1991年2月8日晚,被告人张某找顾某商定,以写信的方式通知刘某1之父刘某,要其拿现金7000元于指定的时间和地点来赎领刘某1。翌日上午,张将由其书写的给刘某的勒赎信,托付他人送给了刘某。当天下午,张某一人赶赴约定交钱赎人的地点即江西省吉安县桐坪汽车站,在与刘某交接钱和小孩时,被公安人员当场抓获。随后,被告人顾某、朱某、罗某也被抓获归案。

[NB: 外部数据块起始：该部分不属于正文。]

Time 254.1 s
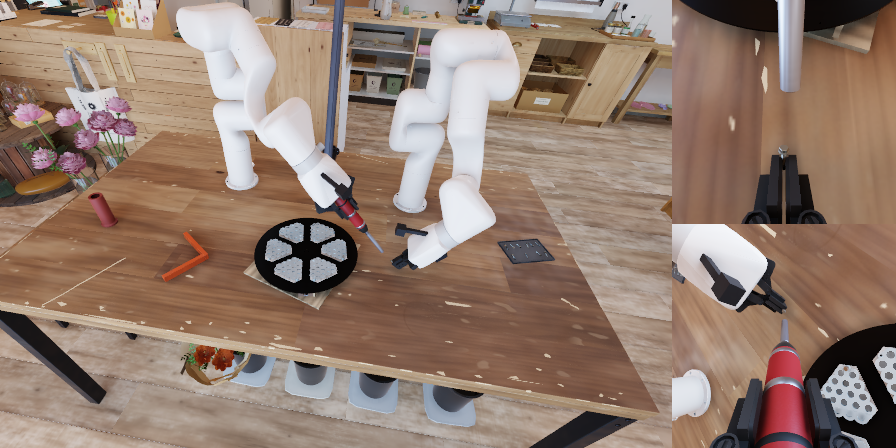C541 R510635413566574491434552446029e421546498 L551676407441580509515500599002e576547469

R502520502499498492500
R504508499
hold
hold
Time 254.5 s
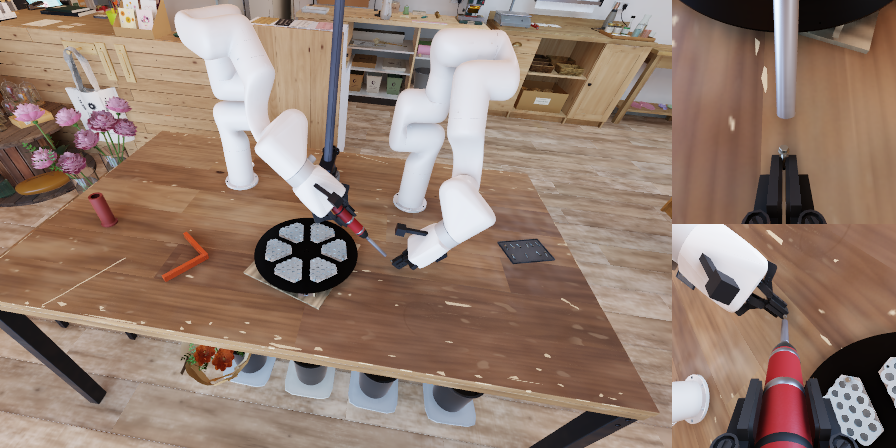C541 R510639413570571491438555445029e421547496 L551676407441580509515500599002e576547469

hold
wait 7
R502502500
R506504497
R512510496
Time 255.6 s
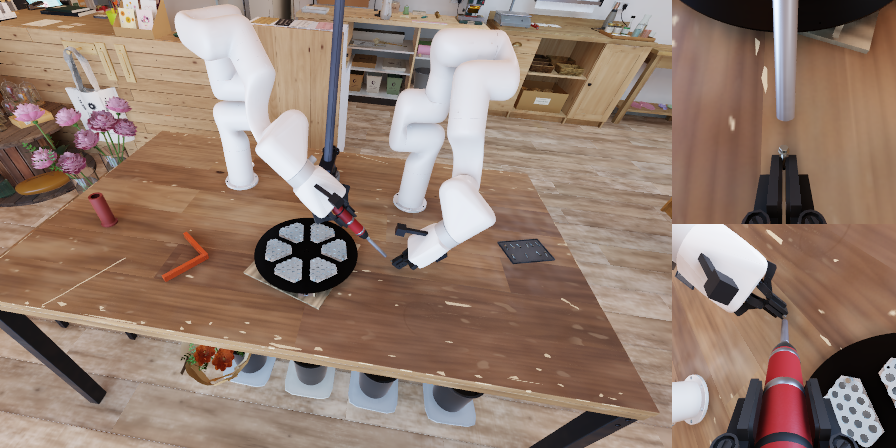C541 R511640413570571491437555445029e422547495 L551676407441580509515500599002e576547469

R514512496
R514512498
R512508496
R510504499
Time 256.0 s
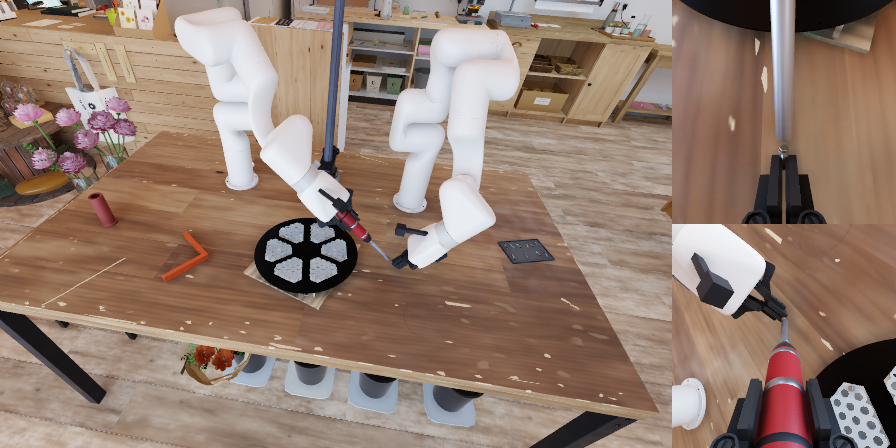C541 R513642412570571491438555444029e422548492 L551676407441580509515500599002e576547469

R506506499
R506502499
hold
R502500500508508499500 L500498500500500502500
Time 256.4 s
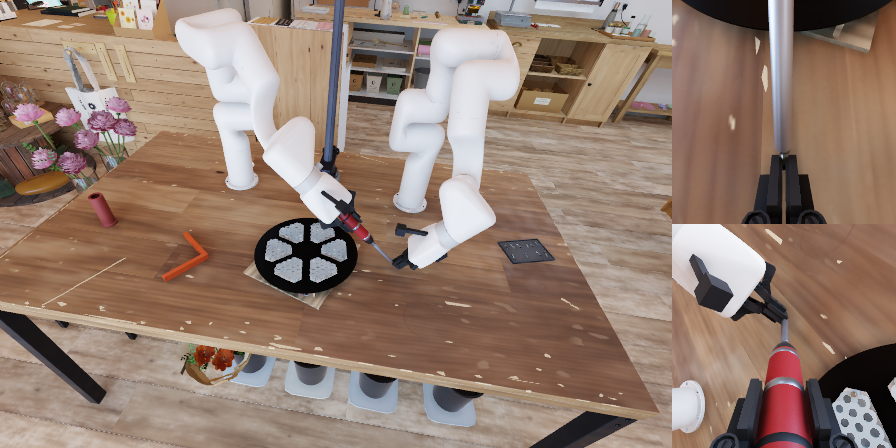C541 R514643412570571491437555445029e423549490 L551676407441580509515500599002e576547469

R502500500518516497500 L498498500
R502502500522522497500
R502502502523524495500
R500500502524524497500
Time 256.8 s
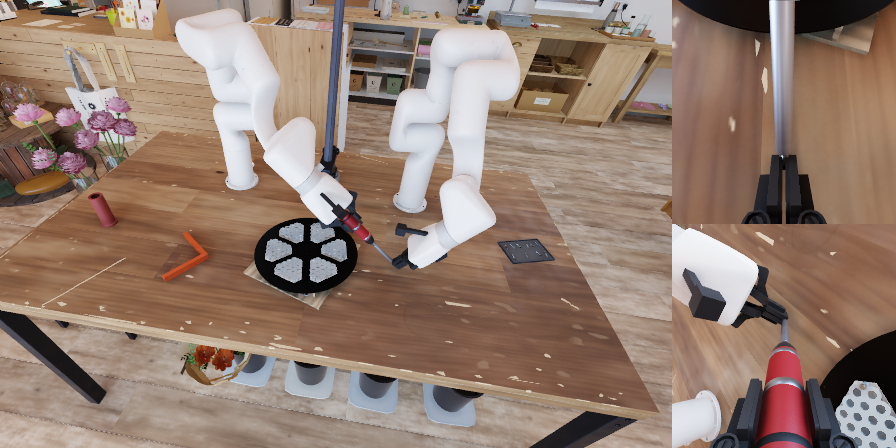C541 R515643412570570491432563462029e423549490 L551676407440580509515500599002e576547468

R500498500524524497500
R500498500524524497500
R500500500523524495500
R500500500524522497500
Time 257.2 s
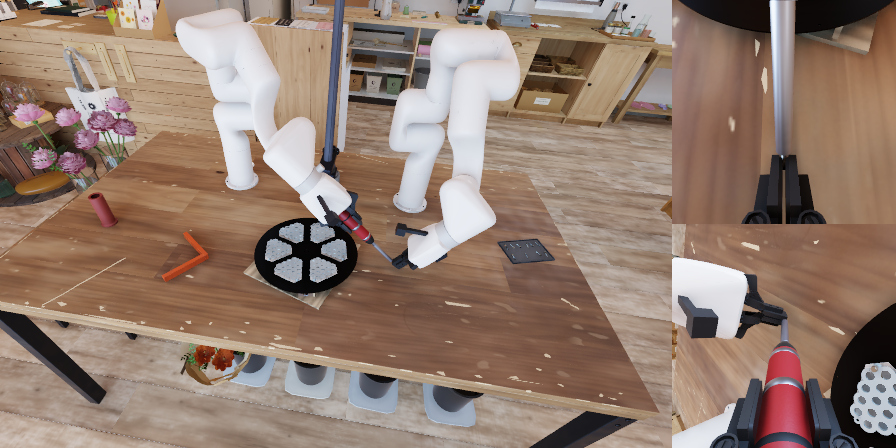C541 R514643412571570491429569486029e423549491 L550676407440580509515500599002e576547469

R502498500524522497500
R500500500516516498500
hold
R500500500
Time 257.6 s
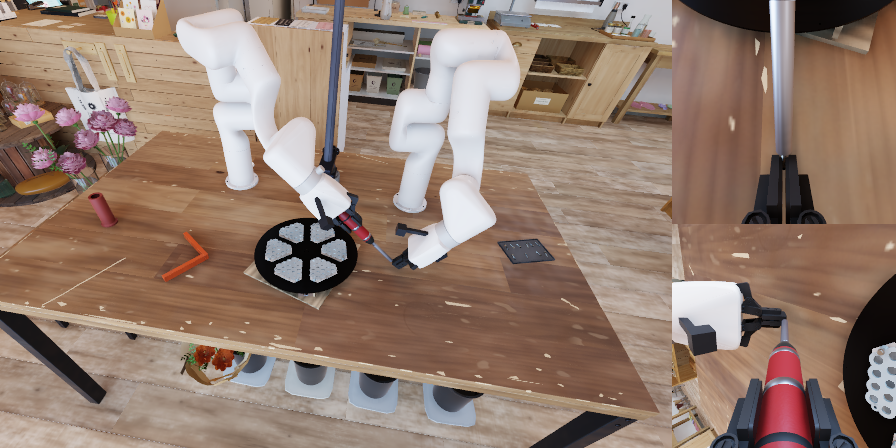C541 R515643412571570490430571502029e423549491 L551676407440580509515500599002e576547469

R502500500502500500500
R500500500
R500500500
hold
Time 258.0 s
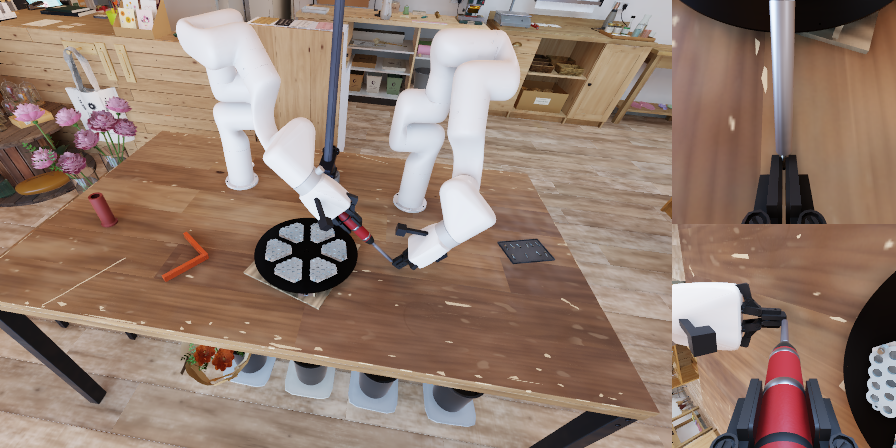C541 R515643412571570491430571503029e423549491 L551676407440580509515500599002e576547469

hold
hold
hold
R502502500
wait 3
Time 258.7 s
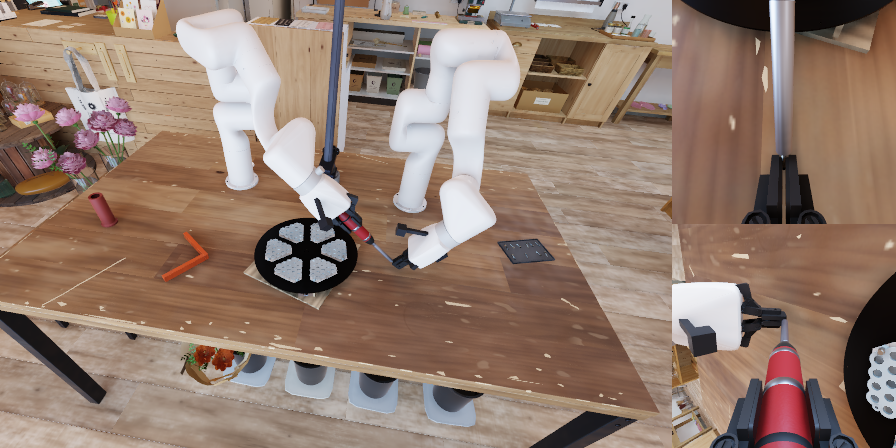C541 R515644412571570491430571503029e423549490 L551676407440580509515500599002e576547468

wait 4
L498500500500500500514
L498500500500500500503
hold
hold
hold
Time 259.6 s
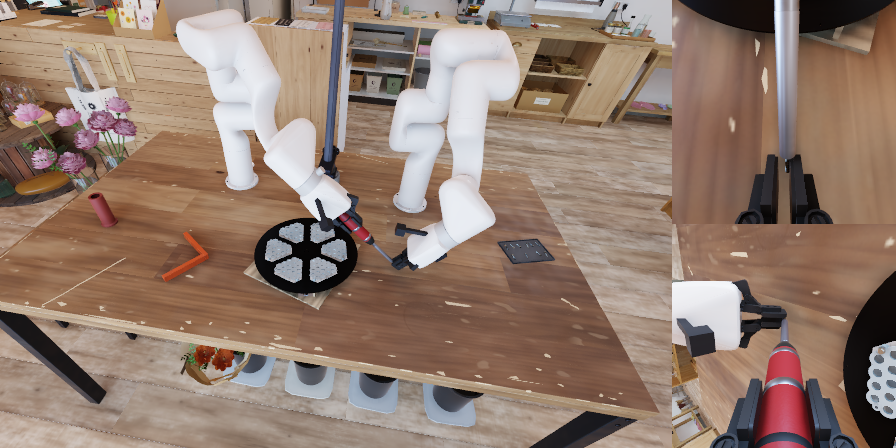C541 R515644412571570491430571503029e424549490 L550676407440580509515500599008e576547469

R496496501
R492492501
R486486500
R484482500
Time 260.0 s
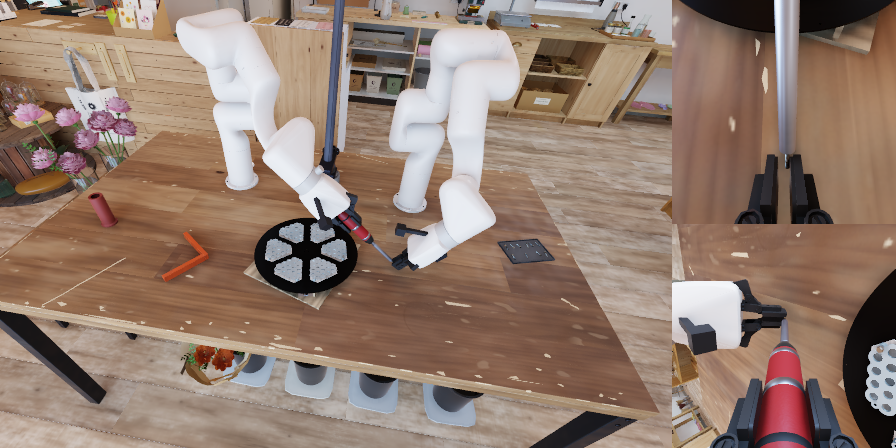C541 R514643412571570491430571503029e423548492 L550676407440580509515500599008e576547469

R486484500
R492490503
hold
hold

上述犯罪事实,有被害人的陈述、证人证言、勒赎信件和当场抓获张某的笔录等证据证明属实,事实清楚,证据确凿充分,各被告人亦供认不讳。
(四)一审判案理由
1.根据最高人民检察院和最高人民法院1990年4月27日司法解释的规定,对以人质勒索他人财物的犯罪,依照《中华人民共和国刑法》第一百五十条之规定,以抢劫罪论处。被告人张某、顾某、朱某、罗某将1名5岁小孩绑架作人质,然后向其家长勒索人民币7000元的行为,符合上述司法解释的规定,应以抢劫罪论处。
2.被告人张某先后邀集朱某、顾某、罗某3人共同实施犯罪,并亲自绑架和隐匿人质小孩,接着又书写勒索信件,到约定地点索取赎金,在整个犯罪中起主要作用,是本案主犯;被告人顾某积极参与犯罪,提供作案对象,策划作案方式,虽系本案从犯,但在共同犯罪中所起的作用仅次于被告人张某;被告人朱某最早与被告人张某取得共同犯意,在1991年2月6日晚作案未成后又继续积极参与绑架人质,系本案从犯;被告人罗某对被告人张某等的犯罪行为不但不制止,不揭发,反而出于贪利动机,与被告人张某取得共同犯意,并将绑架来的小孩进行转移,参与实施了犯罪活动,亦属本案的从犯。
3.鉴于被告人张某等年纪尚轻,又属偶犯,其具体犯罪情节和后果,尚未达到《中华人民共和国刑法》第一百五十条第二款规定的严重程度,因此在处罚时,应依照《中华人民共和国刑法》第一百五十条第一款之规定,在十年以下三年以上有期徒刑的幅度内分别量刑。
(五)一审定案结论
一审法院即江西省吉安市人民法院根据上述认定的事实、证据和判案理由,依照《中华人民共和国刑法》第一百五十条第一款、第二十二条、第二十三条、第二十四条之规定,于1991年7月24日对被告人张某、顾某、朱某、罗某作出如下判决:一、被告人张某犯抢劫罪,判处有期徒刑八年;二、被告人顾某犯抢劫罪,判外有期徒刑七年;三、被告人朱某犯抢劫罪,判处有期徒刑四年;四、被告人罗某犯抢劫罪,判处有期徒刑三年。
(六)二审情况
1.江西省吉安市人民法院一审判决宣判后,被告人顾某、朱某、罗某表示服判不上诉;被告人张某不服,上诉于江西省吉安地区中级人民法院。其上诉的主要理由是认为他不是主犯,而是在被告人顾某的教唆下参与了犯罪的。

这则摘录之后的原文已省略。